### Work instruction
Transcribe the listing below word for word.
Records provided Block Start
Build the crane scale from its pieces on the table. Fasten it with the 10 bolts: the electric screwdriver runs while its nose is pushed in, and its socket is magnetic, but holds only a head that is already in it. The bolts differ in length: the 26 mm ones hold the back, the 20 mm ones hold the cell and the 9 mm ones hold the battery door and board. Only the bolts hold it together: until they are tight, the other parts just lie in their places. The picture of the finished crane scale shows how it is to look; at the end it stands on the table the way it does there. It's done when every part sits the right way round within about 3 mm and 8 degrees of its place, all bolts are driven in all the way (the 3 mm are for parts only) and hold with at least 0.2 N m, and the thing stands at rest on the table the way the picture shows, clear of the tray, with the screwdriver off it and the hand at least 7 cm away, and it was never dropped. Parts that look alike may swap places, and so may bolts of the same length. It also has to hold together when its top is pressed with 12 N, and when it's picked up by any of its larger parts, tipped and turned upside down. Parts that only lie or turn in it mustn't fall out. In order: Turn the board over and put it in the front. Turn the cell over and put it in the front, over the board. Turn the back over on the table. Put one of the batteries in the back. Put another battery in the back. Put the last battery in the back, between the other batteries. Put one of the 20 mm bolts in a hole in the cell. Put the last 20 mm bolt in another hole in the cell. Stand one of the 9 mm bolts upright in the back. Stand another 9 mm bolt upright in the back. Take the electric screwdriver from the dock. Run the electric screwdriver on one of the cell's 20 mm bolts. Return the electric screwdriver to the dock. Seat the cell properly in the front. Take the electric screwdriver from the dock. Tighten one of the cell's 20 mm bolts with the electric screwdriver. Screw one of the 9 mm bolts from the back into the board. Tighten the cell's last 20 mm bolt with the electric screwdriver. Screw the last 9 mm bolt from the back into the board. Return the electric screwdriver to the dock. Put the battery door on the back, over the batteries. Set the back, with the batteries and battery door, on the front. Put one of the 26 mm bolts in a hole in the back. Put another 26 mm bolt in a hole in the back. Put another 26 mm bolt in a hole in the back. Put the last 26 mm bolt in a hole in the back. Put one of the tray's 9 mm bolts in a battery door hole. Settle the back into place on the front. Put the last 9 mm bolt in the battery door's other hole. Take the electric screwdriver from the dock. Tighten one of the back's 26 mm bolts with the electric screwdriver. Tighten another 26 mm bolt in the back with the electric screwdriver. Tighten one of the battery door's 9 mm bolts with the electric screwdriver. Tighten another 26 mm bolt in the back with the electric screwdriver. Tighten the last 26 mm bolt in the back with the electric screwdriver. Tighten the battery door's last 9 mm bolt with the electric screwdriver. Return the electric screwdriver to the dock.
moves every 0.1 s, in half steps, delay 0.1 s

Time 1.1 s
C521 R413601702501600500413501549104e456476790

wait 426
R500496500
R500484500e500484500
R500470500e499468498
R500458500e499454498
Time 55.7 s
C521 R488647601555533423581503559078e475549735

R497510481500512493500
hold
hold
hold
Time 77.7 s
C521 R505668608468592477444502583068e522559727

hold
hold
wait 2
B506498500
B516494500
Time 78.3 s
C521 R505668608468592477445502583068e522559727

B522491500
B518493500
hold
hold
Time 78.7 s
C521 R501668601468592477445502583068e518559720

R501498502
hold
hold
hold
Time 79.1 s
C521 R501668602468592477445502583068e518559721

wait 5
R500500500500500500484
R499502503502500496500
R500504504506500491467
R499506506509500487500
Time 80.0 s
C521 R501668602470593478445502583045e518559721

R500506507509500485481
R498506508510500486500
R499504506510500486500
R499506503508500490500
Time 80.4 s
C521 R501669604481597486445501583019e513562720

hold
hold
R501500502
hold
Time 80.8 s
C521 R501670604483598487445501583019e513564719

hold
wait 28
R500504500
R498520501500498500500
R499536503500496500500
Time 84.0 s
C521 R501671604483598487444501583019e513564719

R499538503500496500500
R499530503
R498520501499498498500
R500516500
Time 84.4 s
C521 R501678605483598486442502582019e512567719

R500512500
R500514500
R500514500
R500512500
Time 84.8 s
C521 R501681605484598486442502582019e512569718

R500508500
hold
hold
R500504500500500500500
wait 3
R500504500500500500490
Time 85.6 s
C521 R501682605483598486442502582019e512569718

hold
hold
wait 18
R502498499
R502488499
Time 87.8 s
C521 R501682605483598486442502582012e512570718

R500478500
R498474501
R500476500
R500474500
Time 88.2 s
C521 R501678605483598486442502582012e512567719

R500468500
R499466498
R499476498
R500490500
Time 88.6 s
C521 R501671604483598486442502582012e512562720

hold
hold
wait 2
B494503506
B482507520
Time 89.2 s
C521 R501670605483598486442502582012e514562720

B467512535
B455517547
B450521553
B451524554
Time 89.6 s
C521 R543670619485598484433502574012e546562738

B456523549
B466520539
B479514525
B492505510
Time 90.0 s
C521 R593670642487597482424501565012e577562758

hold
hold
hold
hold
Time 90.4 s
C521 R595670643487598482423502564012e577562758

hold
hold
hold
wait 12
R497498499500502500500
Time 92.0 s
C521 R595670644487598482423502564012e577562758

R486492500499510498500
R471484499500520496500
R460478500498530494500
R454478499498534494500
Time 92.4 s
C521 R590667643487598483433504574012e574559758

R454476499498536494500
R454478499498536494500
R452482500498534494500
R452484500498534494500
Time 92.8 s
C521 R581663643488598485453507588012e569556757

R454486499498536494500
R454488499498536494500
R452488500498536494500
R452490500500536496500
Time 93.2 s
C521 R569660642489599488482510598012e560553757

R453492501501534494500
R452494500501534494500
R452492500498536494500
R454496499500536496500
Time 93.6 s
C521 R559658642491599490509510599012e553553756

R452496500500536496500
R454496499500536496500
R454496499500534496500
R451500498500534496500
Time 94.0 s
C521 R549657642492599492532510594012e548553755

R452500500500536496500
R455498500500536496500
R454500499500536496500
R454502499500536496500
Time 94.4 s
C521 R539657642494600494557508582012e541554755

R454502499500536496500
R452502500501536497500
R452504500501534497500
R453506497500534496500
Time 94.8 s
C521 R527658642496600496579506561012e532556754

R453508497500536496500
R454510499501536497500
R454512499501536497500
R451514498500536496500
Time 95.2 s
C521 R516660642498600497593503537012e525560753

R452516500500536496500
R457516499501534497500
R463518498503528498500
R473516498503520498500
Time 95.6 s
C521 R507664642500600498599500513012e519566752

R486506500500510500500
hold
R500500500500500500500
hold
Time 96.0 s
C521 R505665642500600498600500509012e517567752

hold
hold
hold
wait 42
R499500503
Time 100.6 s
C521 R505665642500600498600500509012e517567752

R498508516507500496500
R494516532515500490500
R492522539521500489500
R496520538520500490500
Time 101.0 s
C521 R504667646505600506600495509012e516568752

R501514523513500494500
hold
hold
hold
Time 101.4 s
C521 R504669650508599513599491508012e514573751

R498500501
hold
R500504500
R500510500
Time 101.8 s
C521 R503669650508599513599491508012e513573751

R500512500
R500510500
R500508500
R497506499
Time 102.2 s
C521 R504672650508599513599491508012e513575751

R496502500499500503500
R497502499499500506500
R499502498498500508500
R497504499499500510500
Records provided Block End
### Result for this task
Build the crane scale from its pieces on the table. Fasten it with the 10 bolts: the electric screwdriver runs while its nose is pushed in, and its socket is magnetic, but holds only a head that is already in it. The bolts differ in length: the 26 mm ones hold the back, the 20 mm ones hold the cell and the 9 mm ones hold the battery door and board. Only the bolts hold it together: until they are tight, the other parts just lie in their places. The picture of the finished crane scale shows how it is to look; at the end it stands on the table the way it does there. It's done when every part sits the right way round within about 3 mm and 8 degrees of its place, all bolts are driven in all the way (the 3 mm are for parts only) and hold with at least 0.2 N m, and the thing stands at rest on the table the way the picture shows, clear of the tray, with the screwdriver off it and the hand at least 7 cm away, and it was never dropped. Parts that look alike may swap places, and so may bolts of the same length. It also has to hold together when its top is pressed with 12 N, and when it's picked up by any of its larger parts, tipped and turned upside down. Parts that only lie or turn in it mustn't fall out. In order: Turn the board over and put it in the front. Turn the cell over and put it in the front, over the board. Turn the back over on the table. Put one of the batteries in the back. Put another battery in the back. Put the last battery in the back, between the other batteries. Put one of the 20 mm bolts in a hole in the cell. Put the last 20 mm bolt in another hole in the cell. Stand one of the 9 mm bolts upright in the back. Stand another 9 mm bolt upright in the back. Take the electric screwdriver from the dock. Run the electric screwdriver on one of the cell's 20 mm bolts. Return the electric screwdriver to the dock. Seat the cell properly in the front. Take the electric screwdriver from the dock. Tighten one of the cell's 20 mm bolts with the electric screwdriver. Screw one of the 9 mm bolts from the back into the board. Tighten the cell's last 20 mm bolt with the electric screwdriver. Screw the last 9 mm bolt from the back into the board. Return the electric screwdriver to the dock. Put the battery door on the back, over the batteries. Set the back, with the batteries and battery door, on the front. Put one of the 26 mm bolts in a hole in the back. Put another 26 mm bolt in a hole in the back. Put another 26 mm bolt in a hole in the back. Put the last 26 mm bolt in a hole in the back. Put one of the tray's 9 mm bolts in a battery door hole. Settle the back into place on the front. Put the last 9 mm bolt in the battery door's other hole. Take the electric screwdriver from the dock. Tighten one of the back's 26 mm bolts with the electric screwdriver. Tighten another 26 mm bolt in the back with the electric screwdriver. Tighten one of the battery door's 9 mm bolts with the electric screwdriver. Tighten another 26 mm bolt in the back with the electric screwdriver. Tighten the last 26 mm bolt in the back with the electric screwdriver. Tighten the battery door's last 9 mm bolt with the electric screwdriver. Return the electric screwdriver to the dock.
moves every 0.1 s, in half steps, delay 0.1 s

Time 1.1 s
C521 R413601702501600500413501549104e456476790

wait 426
R500496500
R500484500e500484500
R500470500e499468498
R500458500e499454498
Time 55.7 s
C521 R488647601555533423581503559078e475549735

R497510481500512493500
hold
hold
hold
Time 77.7 s
C521 R505668608468592477444502583068e522559727

hold
hold
wait 2
B506498500
B516494500
Time 78.3 s
C521 R505668608468592477445502583068e522559727

B522491500
B518493500
hold
hold
Time 78.7 s
C521 R501668601468592477445502583068e518559720

R501498502
hold
hold
hold
Time 79.1 s
C521 R501668602468592477445502583068e518559721

wait 5
R500500500500500500484
R499502503502500496500
R500504504506500491467
R499506506509500487500
Time 80.0 s
C521 R501668602470593478445502583045e518559721

R500506507509500485481
R498506508510500486500
R499504506510500486500
R499506503508500490500
Time 80.4 s
C521 R501669604481597486445501583019e513562720

hold
hold
R501500502
hold
Time 80.8 s
C521 R501670604483598487445501583019e513564719

hold
wait 28
R500504500
R498520501500498500500
R499536503500496500500
Time 84.0 s
C521 R501671604483598487444501583019e513564719

R499538503500496500500
R499530503
R498520501499498498500
R500516500
Time 84.4 s
C521 R501678605483598486442502582019e512567719

R500512500
R500514500
R500514500
R500512500
Time 84.8 s
C521 R501681605484598486442502582019e512569718

R500508500
hold
hold
R500504500500500500500
wait 3
R500504500500500500490
Time 85.6 s
C521 R501682605483598486442502582019e512569718

hold
hold
wait 18
R502498499
R502488499
Time 87.8 s
C521 R501682605483598486442502582012e512570718

R500478500
R498474501
R500476500
R500474500
Time 88.2 s
C521 R501678605483598486442502582012e512567719

R500468500
R499466498
R499476498
R500490500
Time 88.6 s
C521 R501671604483598486442502582012e512562720

hold
hold
wait 2
B494503506
B482507520
Time 89.2 s
C521 R501670605483598486442502582012e514562720

B467512535
B455517547
B450521553
B451524554
Time 89.6 s
C521 R543670619485598484433502574012e546562738

B456523549
B466520539
B479514525
B492505510
Time 90.0 s
C521 R593670642487597482424501565012e577562758

hold
hold
hold
hold
Time 90.4 s
C521 R595670643487598482423502564012e577562758

hold
hold
hold
wait 12
R497498499500502500500
Time 92.0 s
C521 R595670644487598482423502564012e577562758

R486492500499510498500
R471484499500520496500
R460478500498530494500
R454478499498534494500
Time 92.4 s
C521 R590667643487598483433504574012e574559758

R454476499498536494500
R454478499498536494500
R452482500498534494500
R452484500498534494500
Time 92.8 s
C521 R581663643488598485453507588012e569556757

R454486499498536494500
R454488499498536494500
R452488500498536494500
R452490500500536496500
Time 93.2 s
C521 R569660642489599488482510598012e560553757

R453492501501534494500
R452494500501534494500
R452492500498536494500
R454496499500536496500
Time 93.6 s
C521 R559658642491599490509510599012e553553756

R452496500500536496500
R454496499500536496500
R454496499500534496500
R451500498500534496500
Time 94.0 s
C521 R549657642492599492532510594012e548553755

R452500500500536496500
R455498500500536496500
R454500499500536496500
R454502499500536496500
Time 94.4 s
C521 R539657642494600494557508582012e541554755

R454502499500536496500
R452502500501536497500
R452504500501534497500
R453506497500534496500
Time 94.8 s
C521 R527658642496600496579506561012e532556754

R453508497500536496500
R454510499501536497500
R454512499501536497500
R451514498500536496500
Time 95.2 s
C521 R516660642498600497593503537012e525560753

R452516500500536496500
R457516499501534497500
R463518498503528498500
R473516498503520498500
Time 95.6 s
C521 R507664642500600498599500513012e519566752

R486506500500510500500
hold
R500500500500500500500
hold
Time 96.0 s
C521 R505665642500600498600500509012e517567752

hold
hold
hold
wait 42
R499500503
Time 100.6 s
C521 R505665642500600498600500509012e517567752

R498508516507500496500
R494516532515500490500
R492522539521500489500
R496520538520500490500
Time 101.0 s
C521 R504667646505600506600495509012e516568752

R501514523513500494500
hold
hold
hold
Time 101.4 s
C521 R504669650508599513599491508012e514573751

R498500501
hold
R500504500
R500510500
Time 101.8 s
C521 R503669650508599513599491508012e513573751

R500512500
R500510500
R500508500
R497506499
Time 102.2 s
C521 R504672650508599513599491508012e513575751

R496502500499500503500
R497502499499500506500
R499502498498500508500
R497504499499500510500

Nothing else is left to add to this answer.